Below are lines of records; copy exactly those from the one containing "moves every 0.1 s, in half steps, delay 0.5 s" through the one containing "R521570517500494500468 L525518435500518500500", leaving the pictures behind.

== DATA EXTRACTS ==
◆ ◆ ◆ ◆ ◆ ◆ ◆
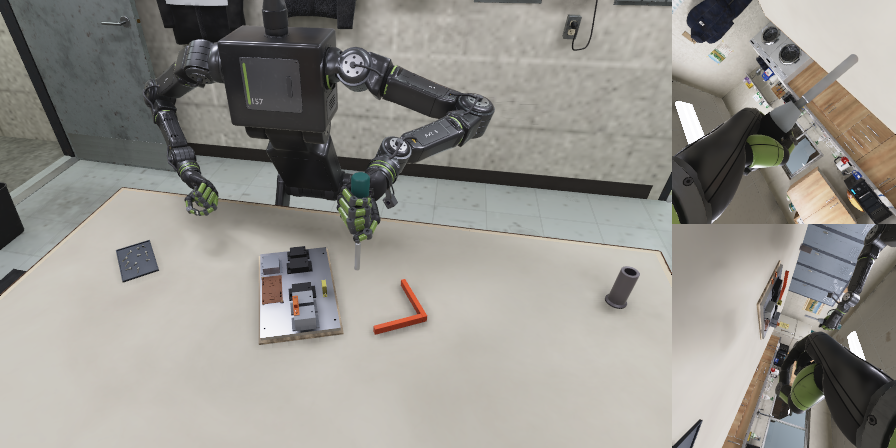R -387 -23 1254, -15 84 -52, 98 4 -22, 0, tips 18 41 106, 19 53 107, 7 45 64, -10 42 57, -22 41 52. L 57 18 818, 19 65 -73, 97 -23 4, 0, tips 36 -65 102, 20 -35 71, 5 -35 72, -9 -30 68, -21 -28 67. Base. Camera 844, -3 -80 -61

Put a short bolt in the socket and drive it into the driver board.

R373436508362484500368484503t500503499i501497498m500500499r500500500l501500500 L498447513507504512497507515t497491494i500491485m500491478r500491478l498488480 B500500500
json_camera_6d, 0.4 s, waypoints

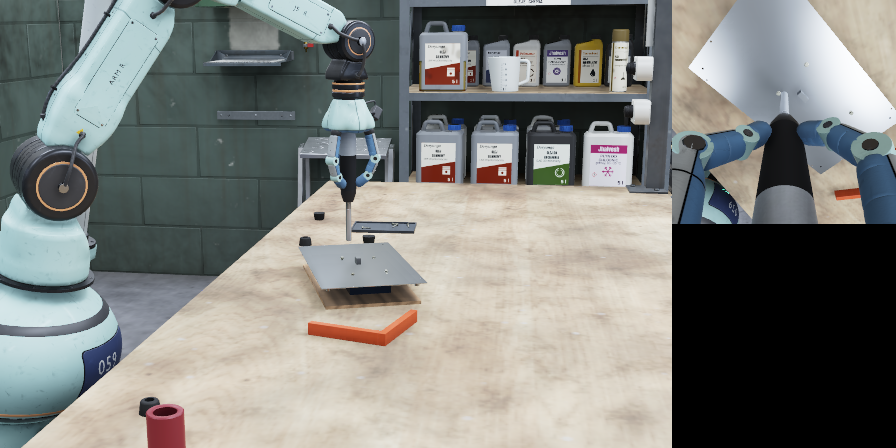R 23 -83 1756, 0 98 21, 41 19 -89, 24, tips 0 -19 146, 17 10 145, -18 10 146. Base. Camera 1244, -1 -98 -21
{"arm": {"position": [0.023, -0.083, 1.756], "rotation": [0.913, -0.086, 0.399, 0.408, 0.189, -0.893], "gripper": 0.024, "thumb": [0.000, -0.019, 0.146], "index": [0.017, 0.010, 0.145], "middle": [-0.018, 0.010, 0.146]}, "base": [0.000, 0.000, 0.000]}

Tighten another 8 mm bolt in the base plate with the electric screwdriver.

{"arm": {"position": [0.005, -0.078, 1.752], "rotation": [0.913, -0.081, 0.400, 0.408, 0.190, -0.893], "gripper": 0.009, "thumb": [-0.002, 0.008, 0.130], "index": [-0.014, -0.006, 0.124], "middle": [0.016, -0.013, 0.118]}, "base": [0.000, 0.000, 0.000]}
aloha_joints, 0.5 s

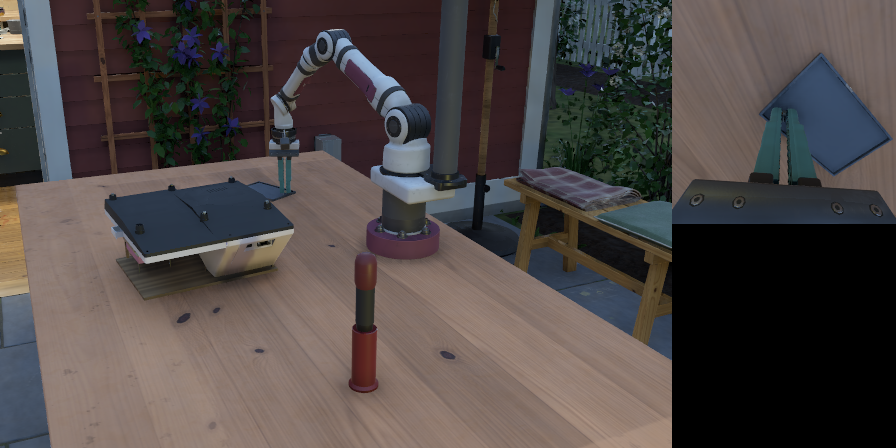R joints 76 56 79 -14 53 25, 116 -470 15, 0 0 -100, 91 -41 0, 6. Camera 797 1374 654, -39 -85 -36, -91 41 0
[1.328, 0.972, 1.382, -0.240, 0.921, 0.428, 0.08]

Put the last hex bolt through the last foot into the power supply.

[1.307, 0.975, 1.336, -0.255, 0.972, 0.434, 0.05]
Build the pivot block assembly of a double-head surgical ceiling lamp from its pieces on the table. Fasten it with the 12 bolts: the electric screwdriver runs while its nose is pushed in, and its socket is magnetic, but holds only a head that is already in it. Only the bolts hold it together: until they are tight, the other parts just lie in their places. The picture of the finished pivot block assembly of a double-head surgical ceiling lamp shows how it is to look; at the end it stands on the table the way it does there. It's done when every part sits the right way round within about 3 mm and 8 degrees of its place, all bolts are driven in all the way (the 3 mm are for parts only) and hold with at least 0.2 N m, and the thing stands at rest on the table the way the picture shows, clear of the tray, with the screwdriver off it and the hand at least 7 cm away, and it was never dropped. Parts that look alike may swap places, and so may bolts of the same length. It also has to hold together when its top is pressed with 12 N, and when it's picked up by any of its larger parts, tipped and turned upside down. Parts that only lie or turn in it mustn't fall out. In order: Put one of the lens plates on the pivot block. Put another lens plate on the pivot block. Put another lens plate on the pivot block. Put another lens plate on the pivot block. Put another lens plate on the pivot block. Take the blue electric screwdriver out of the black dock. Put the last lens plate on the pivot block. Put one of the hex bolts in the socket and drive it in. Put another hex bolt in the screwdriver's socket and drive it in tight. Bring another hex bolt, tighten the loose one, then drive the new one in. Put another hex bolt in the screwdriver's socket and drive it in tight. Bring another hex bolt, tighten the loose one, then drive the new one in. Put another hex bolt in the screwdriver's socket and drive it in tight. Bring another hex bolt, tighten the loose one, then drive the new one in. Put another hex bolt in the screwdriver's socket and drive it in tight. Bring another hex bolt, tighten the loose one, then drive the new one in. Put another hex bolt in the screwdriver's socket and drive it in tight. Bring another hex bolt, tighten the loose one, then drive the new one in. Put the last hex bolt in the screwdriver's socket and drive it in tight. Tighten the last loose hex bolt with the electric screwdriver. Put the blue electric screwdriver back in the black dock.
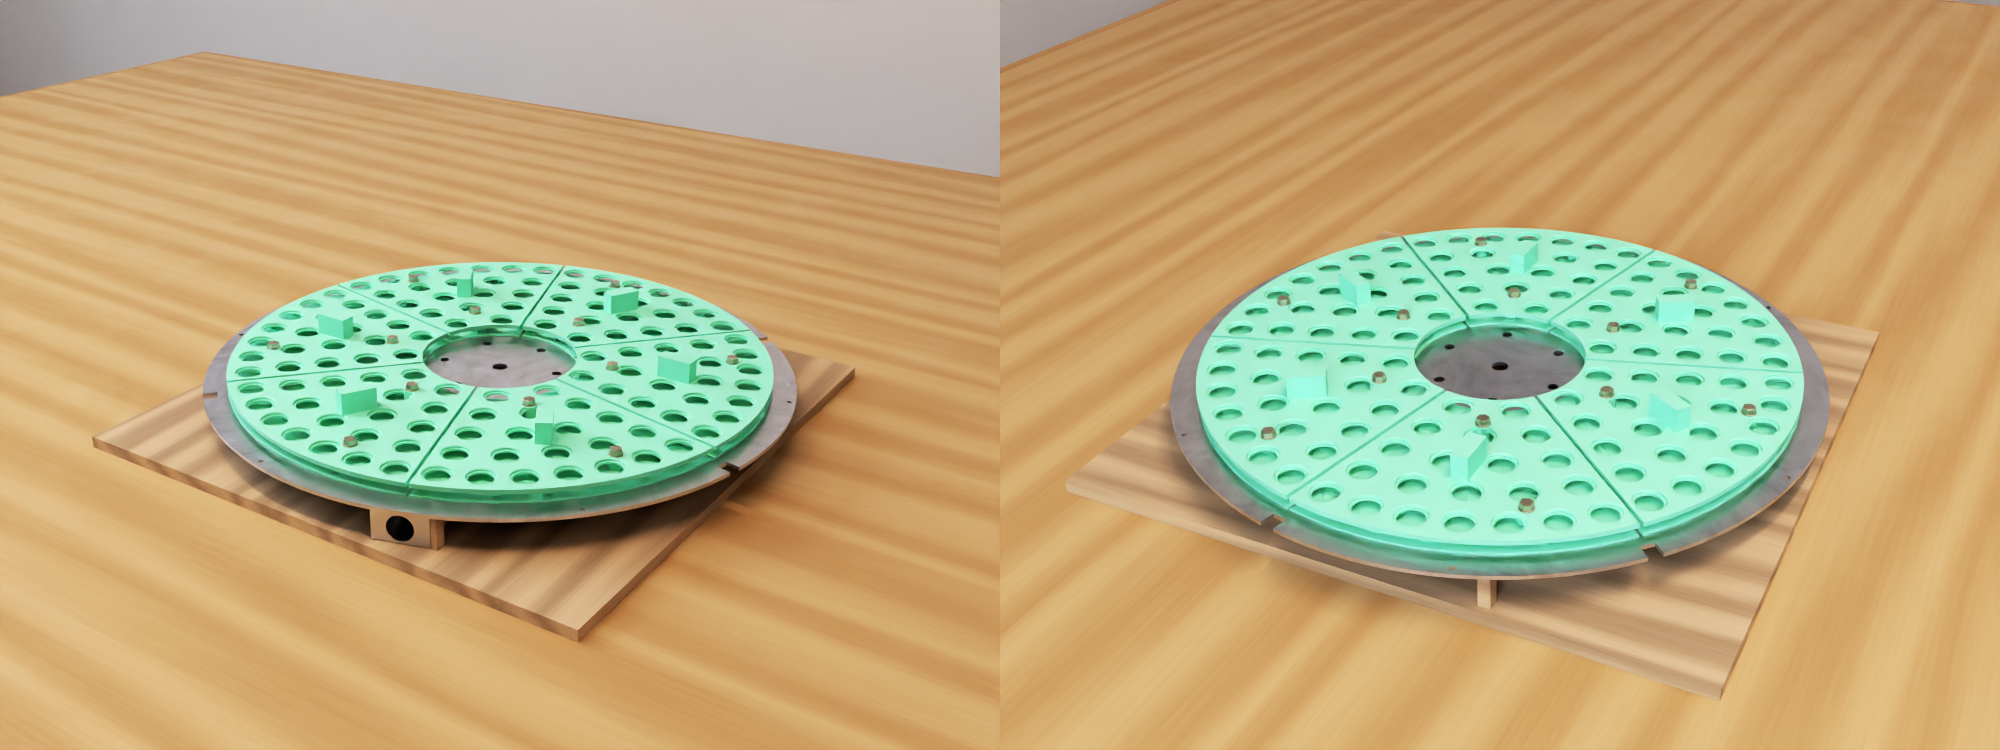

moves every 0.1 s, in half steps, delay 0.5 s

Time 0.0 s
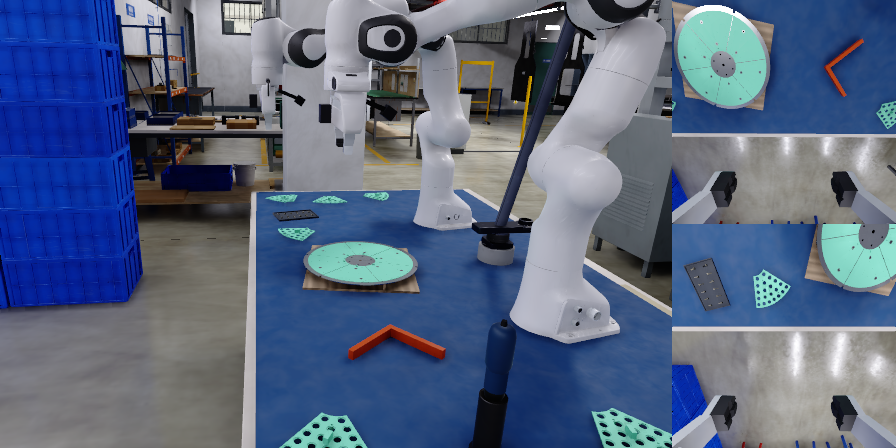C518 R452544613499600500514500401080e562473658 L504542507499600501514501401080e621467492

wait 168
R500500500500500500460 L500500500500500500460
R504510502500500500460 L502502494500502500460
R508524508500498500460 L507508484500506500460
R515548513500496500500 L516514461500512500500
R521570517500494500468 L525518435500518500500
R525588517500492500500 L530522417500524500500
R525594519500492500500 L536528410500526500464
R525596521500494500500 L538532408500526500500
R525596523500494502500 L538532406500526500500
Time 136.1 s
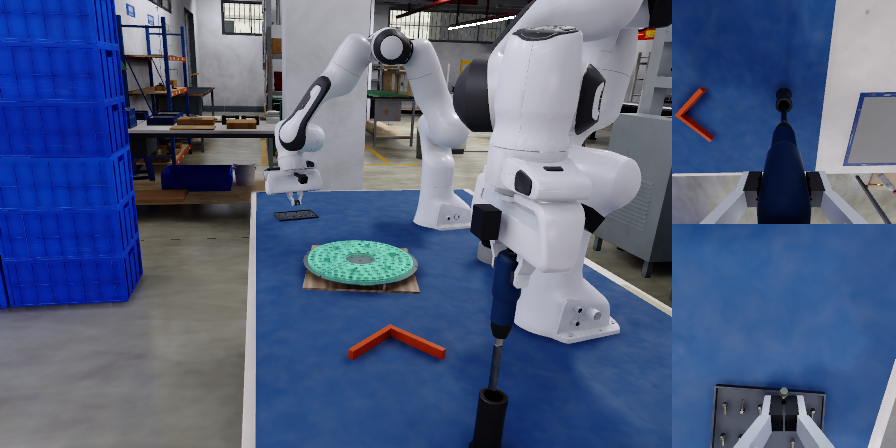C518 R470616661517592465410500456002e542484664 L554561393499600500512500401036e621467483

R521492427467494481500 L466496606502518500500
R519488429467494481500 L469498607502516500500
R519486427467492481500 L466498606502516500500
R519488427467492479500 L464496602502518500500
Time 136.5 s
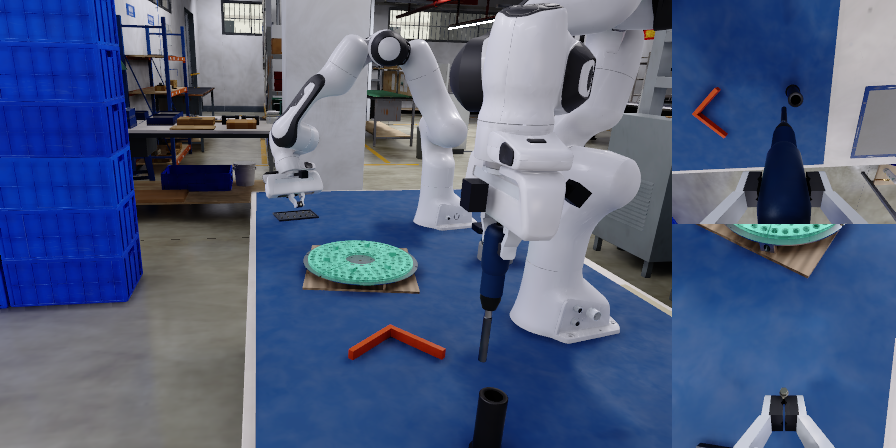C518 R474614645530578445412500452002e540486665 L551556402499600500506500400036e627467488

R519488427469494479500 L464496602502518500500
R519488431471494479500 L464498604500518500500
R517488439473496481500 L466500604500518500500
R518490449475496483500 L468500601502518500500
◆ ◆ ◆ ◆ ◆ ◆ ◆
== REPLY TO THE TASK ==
moves every 0.1 s, in half steps, delay 0.5 s

Time 0.0 s
C518 R452544613499600500514500401080e562473658 L504542507499600501514501401080e621467492

wait 168
R500500500500500500460 L500500500500500500460
R504510502500500500460 L502502494500502500460
R508524508500498500460 L507508484500506500460
R515548513500496500500 L516514461500512500500
R521570517500494500468 L525518435500518500500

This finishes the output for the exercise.